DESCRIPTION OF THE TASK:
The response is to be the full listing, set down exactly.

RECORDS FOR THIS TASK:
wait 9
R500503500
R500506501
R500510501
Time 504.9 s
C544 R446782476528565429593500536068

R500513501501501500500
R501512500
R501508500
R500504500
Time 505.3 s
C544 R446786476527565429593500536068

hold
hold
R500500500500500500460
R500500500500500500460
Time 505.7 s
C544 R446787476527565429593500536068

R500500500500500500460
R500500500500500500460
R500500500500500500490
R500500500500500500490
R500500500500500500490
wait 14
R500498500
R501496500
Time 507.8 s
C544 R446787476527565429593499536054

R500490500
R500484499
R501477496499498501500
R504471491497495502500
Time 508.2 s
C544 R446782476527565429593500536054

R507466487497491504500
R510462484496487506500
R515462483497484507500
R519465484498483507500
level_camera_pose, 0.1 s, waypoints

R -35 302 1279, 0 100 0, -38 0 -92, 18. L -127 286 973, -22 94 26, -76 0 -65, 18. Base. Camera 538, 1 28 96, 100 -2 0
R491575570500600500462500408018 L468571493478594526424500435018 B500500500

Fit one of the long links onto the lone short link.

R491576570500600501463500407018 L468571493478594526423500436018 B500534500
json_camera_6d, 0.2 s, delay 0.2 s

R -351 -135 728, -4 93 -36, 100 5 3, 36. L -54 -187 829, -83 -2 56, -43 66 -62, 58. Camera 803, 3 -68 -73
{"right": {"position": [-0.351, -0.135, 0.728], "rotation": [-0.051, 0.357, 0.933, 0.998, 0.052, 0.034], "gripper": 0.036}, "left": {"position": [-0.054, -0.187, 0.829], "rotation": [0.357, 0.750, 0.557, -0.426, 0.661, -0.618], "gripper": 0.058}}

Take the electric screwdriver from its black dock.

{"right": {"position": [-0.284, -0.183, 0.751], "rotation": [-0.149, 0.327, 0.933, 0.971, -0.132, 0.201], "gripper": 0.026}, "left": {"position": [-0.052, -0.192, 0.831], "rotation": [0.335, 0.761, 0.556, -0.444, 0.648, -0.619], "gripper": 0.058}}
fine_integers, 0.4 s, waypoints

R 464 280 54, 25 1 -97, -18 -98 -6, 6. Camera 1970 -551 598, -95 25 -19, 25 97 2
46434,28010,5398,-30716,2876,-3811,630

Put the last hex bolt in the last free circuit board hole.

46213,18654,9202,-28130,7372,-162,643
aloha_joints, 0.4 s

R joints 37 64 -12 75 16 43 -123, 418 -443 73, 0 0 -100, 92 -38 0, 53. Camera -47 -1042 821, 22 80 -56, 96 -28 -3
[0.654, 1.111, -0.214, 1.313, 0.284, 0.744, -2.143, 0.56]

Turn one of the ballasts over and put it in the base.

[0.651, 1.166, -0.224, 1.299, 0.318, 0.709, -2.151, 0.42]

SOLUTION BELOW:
wait 9
R500503500
R500506501
R500510501
Time 504.9 s
C544 R446782476528565429593500536068

R500513501501501500500
R501512500
R501508500
R500504500
Time 505.3 s
C544 R446786476527565429593500536068

hold
hold
R500500500500500500460
R500500500500500500460
Time 505.7 s
C544 R446787476527565429593500536068

R500500500500500500460
R500500500500500500460
R500500500500500500490
R500500500500500500490
R500500500500500500490
wait 14
R500498500
R501496500
Time 507.8 s
C544 R446787476527565429593499536054

R500490500
R500484499
R501477496499498501500
R504471491497495502500
Time 508.2 s
C544 R446782476527565429593500536054

R507466487497491504500
R510462484496487506500
R515462483497484507500
R519465484498483507500
level_camera_pose, 0.1 s, waypoints

R -35 302 1279, 0 100 0, -38 0 -92, 18. L -127 286 973, -22 94 26, -76 0 -65, 18. Base. Camera 538, 1 28 96, 100 -2 0
R491575570500600500462500408018 L468571493478594526424500435018 B500500500

Fit one of the long links onto the lone short link.

R491576570500600501463500407018 L468571493478594526423500436018 B500534500
json_camera_6d, 0.2 s, delay 0.2 s

R -351 -135 728, -4 93 -36, 100 5 3, 36. L -54 -187 829, -83 -2 56, -43 66 -62, 58. Camera 803, 3 -68 -73
{"right": {"position": [-0.351, -0.135, 0.728], "rotation": [-0.051, 0.357, 0.933, 0.998, 0.052, 0.034], "gripper": 0.036}, "left": {"position": [-0.054, -0.187, 0.829], "rotation": [0.357, 0.750, 0.557, -0.426, 0.661, -0.618], "gripper": 0.058}}

Take the electric screwdriver from its black dock.

{"right": {"position": [-0.284, -0.183, 0.751], "rotation": [-0.149, 0.327, 0.933, 0.971, -0.132, 0.201], "gripper": 0.026}, "left": {"position": [-0.052, -0.192, 0.831], "rotation": [0.335, 0.761, 0.556, -0.444, 0.648, -0.619], "gripper": 0.058}}
fine_integers, 0.4 s, waypoints

R 464 280 54, 25 1 -97, -18 -98 -6, 6. Camera 1970 -551 598, -95 25 -19, 25 97 2
46434,28010,5398,-30716,2876,-3811,630

Put the last hex bolt in the last free circuit board hole.

46213,18654,9202,-28130,7372,-162,643
aloha_joints, 0.4 s

R joints 37 64 -12 75 16 43 -123, 418 -443 73, 0 0 -100, 92 -38 0, 53. Camera -47 -1042 821, 22 80 -56, 96 -28 -3
[0.654, 1.111, -0.214, 1.313, 0.284, 0.744, -2.143, 0.56]

Turn one of the ballasts over and put it in the base.

[0.651, 1.166, -0.224, 1.299, 0.318, 0.709, -2.151, 0.42]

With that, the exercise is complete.